If the electrostatic record sheet segment arrives at the vacuum suction conveyor belt 26, the second corona discharge device 28 functions to direct a flow of corona ions toward the electrostatic record sheet 22. The flow of corona ions is modulated by the electrostatic latent image which has been produced on the drum-shaped photoconductive photosensitive screen 13 to produce, on the electrostatic record sheet 22, an electrostatic copy latent image corresponding to the electrostatic latent image which has been produced on the drum-shaped photoconductive photosensitive screen 13. To the corona discharge wire of the second corona discharge device is applied a high direct current voltage of 10 to 11 kv which is negative with respect to the drum-shaped photoconductive photosensitive screen 13 from a voltage source 39 shown in FIG. 8. A shield member 29 of the corona discharge device is provided at the inner periphery of its opening through which the flow of corona ions passes with an electrically conductive member 30 for controlling the width of the flow of corona ions. The electrically conductive member 30 is connected through a resistor 40 whose resistance value is 100 MΩ to the drum-shaped photoconductive photosensitive screen 13. The electrically conductive member 30 is held at -3 to -4 kv due to its self-biasing action and functions to prevent occurrence of spark between the corona discharge wire and the electrically conductive member 30. The amount of the corona electric current of the second corona discharge device 28 is determined such that about 46 μA of electric current flows from the second corona discharge device 28 through the drum-shaped photoconductive photosensitive screen 13 to the electrostatic record sheet corresponding to the picture image of totally black surface.
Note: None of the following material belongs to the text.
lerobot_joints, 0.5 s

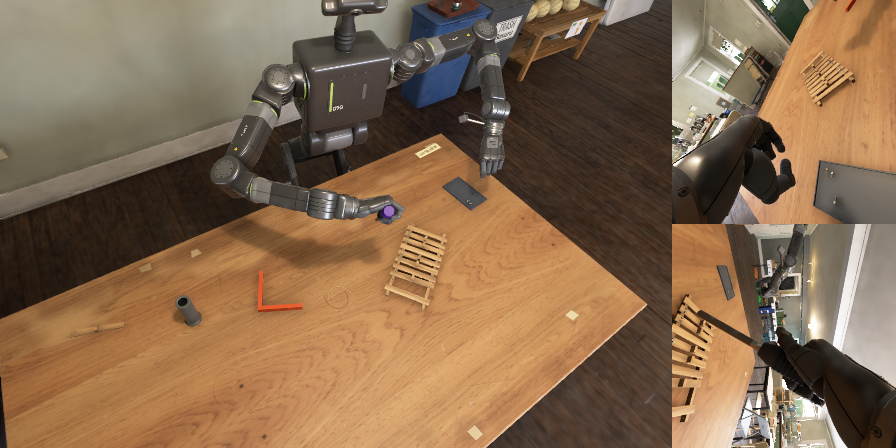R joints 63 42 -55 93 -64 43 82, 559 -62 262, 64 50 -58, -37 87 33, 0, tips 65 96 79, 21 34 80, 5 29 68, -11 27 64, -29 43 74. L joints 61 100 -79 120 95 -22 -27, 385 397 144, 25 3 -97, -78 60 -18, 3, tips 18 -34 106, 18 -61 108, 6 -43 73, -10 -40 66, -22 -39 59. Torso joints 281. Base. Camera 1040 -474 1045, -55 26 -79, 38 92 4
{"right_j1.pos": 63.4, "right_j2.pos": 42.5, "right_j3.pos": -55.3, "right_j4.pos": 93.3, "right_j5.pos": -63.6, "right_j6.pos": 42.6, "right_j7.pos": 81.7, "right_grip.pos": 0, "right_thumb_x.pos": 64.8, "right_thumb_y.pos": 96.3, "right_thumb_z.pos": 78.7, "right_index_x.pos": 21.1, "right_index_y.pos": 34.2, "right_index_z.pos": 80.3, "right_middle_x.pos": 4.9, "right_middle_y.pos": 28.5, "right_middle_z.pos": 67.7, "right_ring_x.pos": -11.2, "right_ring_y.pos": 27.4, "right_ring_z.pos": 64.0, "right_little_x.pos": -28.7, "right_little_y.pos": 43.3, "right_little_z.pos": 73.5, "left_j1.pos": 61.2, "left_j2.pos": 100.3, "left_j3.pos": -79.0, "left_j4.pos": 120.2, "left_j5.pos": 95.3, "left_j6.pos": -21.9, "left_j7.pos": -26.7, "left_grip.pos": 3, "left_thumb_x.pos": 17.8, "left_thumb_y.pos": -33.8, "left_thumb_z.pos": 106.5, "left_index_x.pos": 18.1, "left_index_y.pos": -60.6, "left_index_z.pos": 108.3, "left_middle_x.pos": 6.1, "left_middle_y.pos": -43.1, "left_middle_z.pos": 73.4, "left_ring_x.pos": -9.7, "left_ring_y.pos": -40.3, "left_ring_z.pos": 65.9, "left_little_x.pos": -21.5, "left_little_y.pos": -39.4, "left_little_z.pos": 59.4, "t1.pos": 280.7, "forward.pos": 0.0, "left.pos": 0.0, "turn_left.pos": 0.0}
The electrostatic copy latent image produced on the electrostatic record sheet 22 is fed to a liquid developing device 31 and made visible by the latter. The liquid developing device 31 comprises three pairs of electrically conductive rollers 32a, 32b, 32c and four pairs of stationary developing electrodes 33 which also function as paper guides. The electrostatic record sheet whose electrostatic copy latent image has been developed into the visible image passes through a pair of squeeze rollers 34, a pair of suction rollers 35 and drying rollers 36 and becomes completely dried. The dry electrostatic record sheet then passes through a pair of delivery rollers 37 and is superimposed upon a tray 38.

In the case of obtaining a plurality of copy picture images from one manuscript, the step of producing the electrostatic copy latent image only is carried out for desired number of times. In this case, it is possible to obtain 16.5 copy picture images of 27.94 × 43.18 cm (11 inch × 17 inch) every 1 minute. After a desired number of copy picture images have been obtained, the drum-shaped photoconductive photosensitive screen 13 is uniformly exposed to light, etc. in the rear of the first corona discharge device 21 viewed in the direction of rotation of the drum-shaped photoconductive photosensitive screen 13 shown by the arrow. As a result, it is possible to delete the electrostatic latent image remained on the screen 13, thereby completing the preparation of producing visible copies of the next manuscript.

The above described apparatus satisfies all of the conditions required for the electrographic process according to the invention and hence can obtain the copy picture images which are high in concentration and excellent in picture quality.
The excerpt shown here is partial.